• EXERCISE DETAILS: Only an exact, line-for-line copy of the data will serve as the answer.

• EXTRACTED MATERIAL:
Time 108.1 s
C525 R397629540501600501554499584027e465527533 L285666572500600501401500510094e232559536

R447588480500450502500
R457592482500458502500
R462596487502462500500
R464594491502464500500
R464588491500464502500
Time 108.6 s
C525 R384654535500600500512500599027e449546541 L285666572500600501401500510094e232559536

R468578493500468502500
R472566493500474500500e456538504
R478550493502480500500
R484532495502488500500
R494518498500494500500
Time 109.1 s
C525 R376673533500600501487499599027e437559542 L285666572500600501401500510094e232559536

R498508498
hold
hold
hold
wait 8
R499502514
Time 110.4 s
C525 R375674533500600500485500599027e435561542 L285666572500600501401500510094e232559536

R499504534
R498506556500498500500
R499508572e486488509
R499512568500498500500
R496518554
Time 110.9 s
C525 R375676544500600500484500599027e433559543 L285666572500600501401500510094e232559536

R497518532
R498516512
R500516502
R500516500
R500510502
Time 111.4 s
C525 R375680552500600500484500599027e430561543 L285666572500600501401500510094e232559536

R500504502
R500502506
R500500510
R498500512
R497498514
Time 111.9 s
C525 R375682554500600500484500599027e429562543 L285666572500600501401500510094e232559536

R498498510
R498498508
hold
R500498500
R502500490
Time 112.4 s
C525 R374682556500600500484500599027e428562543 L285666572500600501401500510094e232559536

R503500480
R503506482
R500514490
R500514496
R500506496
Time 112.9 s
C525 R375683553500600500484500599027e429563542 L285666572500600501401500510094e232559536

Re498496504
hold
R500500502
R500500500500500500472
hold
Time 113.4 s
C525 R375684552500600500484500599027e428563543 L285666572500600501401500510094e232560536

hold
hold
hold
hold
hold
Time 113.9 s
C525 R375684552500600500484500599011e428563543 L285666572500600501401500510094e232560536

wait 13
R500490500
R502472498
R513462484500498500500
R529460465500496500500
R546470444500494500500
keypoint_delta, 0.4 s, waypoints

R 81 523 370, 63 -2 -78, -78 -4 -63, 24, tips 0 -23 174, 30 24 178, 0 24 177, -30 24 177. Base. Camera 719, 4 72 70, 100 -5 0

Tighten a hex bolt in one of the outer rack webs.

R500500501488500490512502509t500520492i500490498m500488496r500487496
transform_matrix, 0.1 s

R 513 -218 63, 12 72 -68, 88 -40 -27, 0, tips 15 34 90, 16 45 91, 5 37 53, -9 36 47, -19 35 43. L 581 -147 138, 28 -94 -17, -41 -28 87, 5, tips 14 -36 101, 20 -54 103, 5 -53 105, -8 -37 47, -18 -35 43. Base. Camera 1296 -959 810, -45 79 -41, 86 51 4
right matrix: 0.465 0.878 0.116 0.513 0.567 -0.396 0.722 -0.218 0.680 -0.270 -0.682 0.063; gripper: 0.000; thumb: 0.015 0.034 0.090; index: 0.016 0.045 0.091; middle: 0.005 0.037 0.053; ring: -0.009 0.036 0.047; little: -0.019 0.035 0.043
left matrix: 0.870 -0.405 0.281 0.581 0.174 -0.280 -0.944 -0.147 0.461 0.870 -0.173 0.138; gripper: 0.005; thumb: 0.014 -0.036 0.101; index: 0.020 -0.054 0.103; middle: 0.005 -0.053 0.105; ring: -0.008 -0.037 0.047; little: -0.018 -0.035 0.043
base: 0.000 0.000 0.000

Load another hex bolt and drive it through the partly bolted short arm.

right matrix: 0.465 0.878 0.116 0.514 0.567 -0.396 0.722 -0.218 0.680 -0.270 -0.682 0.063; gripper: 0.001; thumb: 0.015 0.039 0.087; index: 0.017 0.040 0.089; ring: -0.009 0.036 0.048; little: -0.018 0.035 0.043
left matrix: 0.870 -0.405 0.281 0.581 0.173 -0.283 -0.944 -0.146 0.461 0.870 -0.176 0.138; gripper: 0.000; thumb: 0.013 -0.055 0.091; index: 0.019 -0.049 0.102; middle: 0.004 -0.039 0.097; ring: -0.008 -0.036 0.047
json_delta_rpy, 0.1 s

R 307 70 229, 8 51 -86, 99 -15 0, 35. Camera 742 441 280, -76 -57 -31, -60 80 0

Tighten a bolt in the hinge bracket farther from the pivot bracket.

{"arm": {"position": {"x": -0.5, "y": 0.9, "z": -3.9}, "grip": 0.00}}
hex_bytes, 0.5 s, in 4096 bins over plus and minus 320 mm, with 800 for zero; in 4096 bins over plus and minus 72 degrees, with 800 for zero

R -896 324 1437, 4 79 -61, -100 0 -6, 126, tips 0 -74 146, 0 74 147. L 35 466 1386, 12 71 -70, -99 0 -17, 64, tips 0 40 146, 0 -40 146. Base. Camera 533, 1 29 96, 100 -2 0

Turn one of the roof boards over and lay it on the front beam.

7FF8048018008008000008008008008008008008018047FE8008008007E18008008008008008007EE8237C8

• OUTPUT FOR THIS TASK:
Time 108.1 s
C525 R397629540501600501554499584027e465527533 L285666572500600501401500510094e232559536

R447588480500450502500
R457592482500458502500
R462596487502462500500
R464594491502464500500
R464588491500464502500
Time 108.6 s
C525 R384654535500600500512500599027e449546541 L285666572500600501401500510094e232559536

R468578493500468502500
R472566493500474500500e456538504
R478550493502480500500
R484532495502488500500
R494518498500494500500
Time 109.1 s
C525 R376673533500600501487499599027e437559542 L285666572500600501401500510094e232559536

R498508498
hold
hold
hold
wait 8
R499502514
Time 110.4 s
C525 R375674533500600500485500599027e435561542 L285666572500600501401500510094e232559536

R499504534
R498506556500498500500
R499508572e486488509
R499512568500498500500
R496518554
Time 110.9 s
C525 R375676544500600500484500599027e433559543 L285666572500600501401500510094e232559536

R497518532
R498516512
R500516502
R500516500
R500510502
Time 111.4 s
C525 R375680552500600500484500599027e430561543 L285666572500600501401500510094e232559536

R500504502
R500502506
R500500510
R498500512
R497498514
Time 111.9 s
C525 R375682554500600500484500599027e429562543 L285666572500600501401500510094e232559536

R498498510
R498498508
hold
R500498500
R502500490
Time 112.4 s
C525 R374682556500600500484500599027e428562543 L285666572500600501401500510094e232559536

R503500480
R503506482
R500514490
R500514496
R500506496
Time 112.9 s
C525 R375683553500600500484500599027e429563542 L285666572500600501401500510094e232559536

Re498496504
hold
R500500502
R500500500500500500472
hold
Time 113.4 s
C525 R375684552500600500484500599027e428563543 L285666572500600501401500510094e232560536

hold
hold
hold
hold
hold
Time 113.9 s
C525 R375684552500600500484500599011e428563543 L285666572500600501401500510094e232560536

wait 13
R500490500
R502472498
R513462484500498500500
R529460465500496500500
R546470444500494500500
keypoint_delta, 0.4 s, waypoints

R 81 523 370, 63 -2 -78, -78 -4 -63, 24, tips 0 -23 174, 30 24 178, 0 24 177, -30 24 177. Base. Camera 719, 4 72 70, 100 -5 0

Tighten a hex bolt in one of the outer rack webs.

R500500501488500490512502509t500520492i500490498m500488496r500487496
transform_matrix, 0.1 s

R 513 -218 63, 12 72 -68, 88 -40 -27, 0, tips 15 34 90, 16 45 91, 5 37 53, -9 36 47, -19 35 43. L 581 -147 138, 28 -94 -17, -41 -28 87, 5, tips 14 -36 101, 20 -54 103, 5 -53 105, -8 -37 47, -18 -35 43. Base. Camera 1296 -959 810, -45 79 -41, 86 51 4
right matrix: 0.465 0.878 0.116 0.513 0.567 -0.396 0.722 -0.218 0.680 -0.270 -0.682 0.063; gripper: 0.000; thumb: 0.015 0.034 0.090; index: 0.016 0.045 0.091; middle: 0.005 0.037 0.053; ring: -0.009 0.036 0.047; little: -0.019 0.035 0.043
left matrix: 0.870 -0.405 0.281 0.581 0.174 -0.280 -0.944 -0.147 0.461 0.870 -0.173 0.138; gripper: 0.005; thumb: 0.014 -0.036 0.101; index: 0.020 -0.054 0.103; middle: 0.005 -0.053 0.105; ring: -0.008 -0.037 0.047; little: -0.018 -0.035 0.043
base: 0.000 0.000 0.000

Load another hex bolt and drive it through the partly bolted short arm.

right matrix: 0.465 0.878 0.116 0.514 0.567 -0.396 0.722 -0.218 0.680 -0.270 -0.682 0.063; gripper: 0.001; thumb: 0.015 0.039 0.087; index: 0.017 0.040 0.089; ring: -0.009 0.036 0.048; little: -0.018 0.035 0.043
left matrix: 0.870 -0.405 0.281 0.581 0.173 -0.283 -0.944 -0.146 0.461 0.870 -0.176 0.138; gripper: 0.000; thumb: 0.013 -0.055 0.091; index: 0.019 -0.049 0.102; middle: 0.004 -0.039 0.097; ring: -0.008 -0.036 0.047
json_delta_rpy, 0.1 s

R 307 70 229, 8 51 -86, 99 -15 0, 35. Camera 742 441 280, -76 -57 -31, -60 80 0

Tighten a bolt in the hinge bracket farther from the pivot bracket.

{"arm": {"position": {"x": -0.5, "y": 0.9, "z": -3.9}, "grip": 0.00}}
hex_bytes, 0.5 s, in 4096 bins over plus and minus 320 mm, with 800 for zero; in 4096 bins over plus and minus 72 degrees, with 800 for zero

R -896 324 1437, 4 79 -61, -100 0 -6, 126, tips 0 -74 146, 0 74 147. L 35 466 1386, 12 71 -70, -99 0 -17, 64, tips 0 40 146, 0 -40 146. Base. Camera 533, 1 29 96, 100 -2 0

Turn one of the roof boards over and lay it on the front beam.

7FF8048018008008000008008008008008008008018047FE8008008007E18008008008008008007EE8237C8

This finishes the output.